What D H is saying is that addition doesn't distribute over multiplication. IOW, (a * b) + c ##\neq## (a + c) * (b + c) Multiplication does distribute over addition, so it's true that (a + b) * c = (a * c) + (b * c).
Well, there is nothing intrinsically wrong with having in default, non-parenthesis notation addition bind more tightly than multiplication. But, the law of distribution would then get an UGLY, and not the least, confusing form: a+b*c=(a*c)+(b*c) Letting multiplication have priority over addition simplifies the expression for the distributive law, and prevents a lot of mistakes that would be made if we reversed order of operations.
Maybe it's confusing because we're more used to the alternative /DevilsAdvocate One other motivation is when working with units. You want to write things like ##10m##, and this is some kind of multiplication. So it makes sense to bind multiplication closer together than addition. I mean, you don't want to write [tex]10 + 20m[/tex] instead of [tex](10 + 20)m[/tex] And something like [tex](10m) + (20m)[/tex] is also not very nice.
Of course, if we make default invisible addition sign, we'd get something not half-bad like this: ab*c=(a*c)(b*c)
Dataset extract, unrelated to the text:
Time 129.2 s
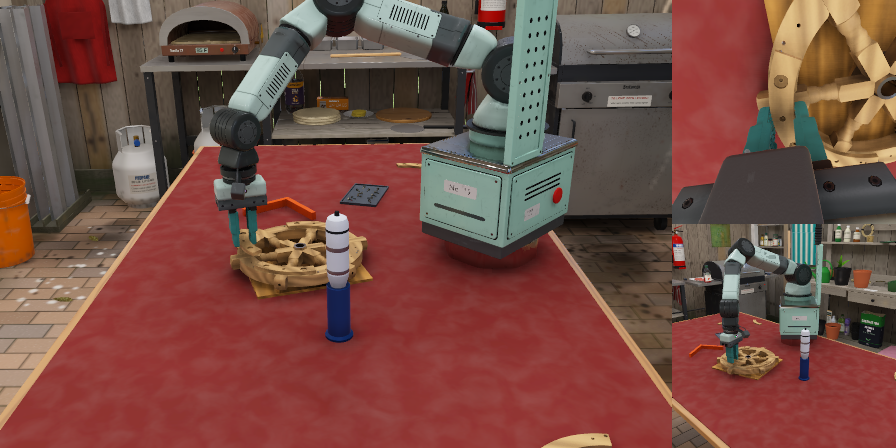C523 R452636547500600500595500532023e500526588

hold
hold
The order of operations does make sense in the physical world. In your example there are 9 apples and 3 apples are taken away before the apples are shared between 2 people. Thus the subtraction 9 apples take away 3 apples to give 6 apples is done first then the 6 apples are shared between the two people who get 3 apples each. Think of the physical space where the apples are kept. I put 9 apples on a table, 3 are removed from the table (perhaps they have been eaten), the remaining 6 on the table are shared between 2 people. In the mathematical model how do we represent the physical space, the table. We could use a line for example 9 - 3 / 2 but in practice we use brackets to represent the physical space in which items exist so (9 - 3)/2 Without brackets we can assume that the numbers represent objects in the same physical space so in this case 9 - 3/2 would model 9 apples on the table from which three half apples have been removed, since - is always applied to two quantities or numbers and the two numbers shown are 9 and 3/2.
Yes, but you are trying to understand the physical world from the mathematical equations. But if I told you the physical problem and write it mathematically as 9-3/2 you know that the answer would be 3. Right?
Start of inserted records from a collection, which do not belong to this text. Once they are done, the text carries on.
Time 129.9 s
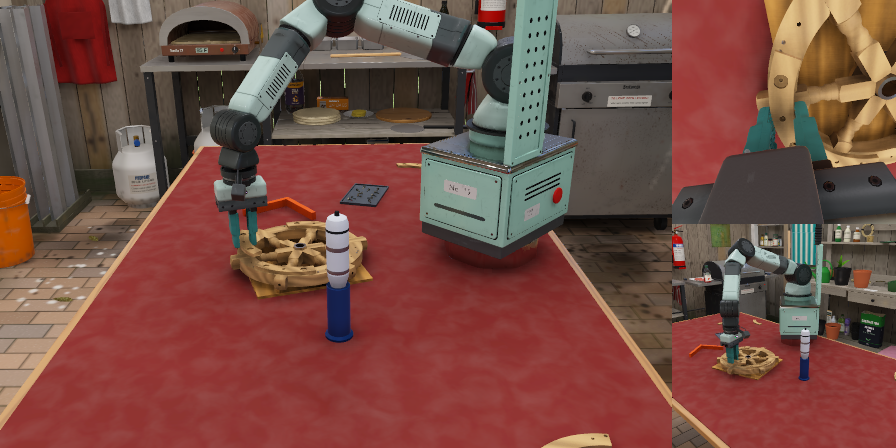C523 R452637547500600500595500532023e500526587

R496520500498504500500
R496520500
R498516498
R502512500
9 - 1.5 anyway, a good question here would be: Why exactly does multiplication take priority over addition?
It doesn't. If we use parentheses. The priority rule is established so that we may escape tedious parenthesis writing in about "half" the cases.
Yes, but suppose I'm a complete math illiterate. How would you explain without parenthesis, that 10 - 5 / 5 = 9 not 1? There are no brackets, yet multiplication comes before addition, why is that?
It could have developed that arithmetic was calculated from left to right so that 2 + 3 * 5 = 25 and to show that the multiplication needed to be done first then you would write 2 + (3 * 5) = 17 So why not this and why multiplication first? Mathematics did arise from the physical world. Buying some goods from a market stall selling fruit calculations would be done as (I'm English so cost in pence) 1 apple @ 10p 10p 5 oranges @ 12p 60p 3 bananas @ 15p 45p Total 115p In doing this the multiplications have to be done before the adding. Also If you have a boat and 3 crew you have a boat and 3 crew. You are counting different things so adding the 1 for the boat and 3 for the crew does not make sense. So if you have one Two and three Fives you cannot immediately add the 1 and 3 since you are counting different things Twos and Fives. However unlike boats and crews Twos and Fives have something in common - Ones. A Two is two Ones A Five is five Ones So if I can change three Fives into a count of Ones then I can count all the Ones and work out how many Ones there are in one Two and three Fives three Fives is five Ones and five Ones and five Ones, since now I am counting the same things (ie Ones) I can add the fives to get fifteen Ones so one Two and three Fives is the same as two Ones and fifteen Ones which is seventeen Ones or one Seventeen. Since you can only add quantities together if you are counting the same item you need to change the Two and three Fives to Ones. To do so the multiplication as repeated addition needs to be done first. So giving multiplication priority over addition makes sense.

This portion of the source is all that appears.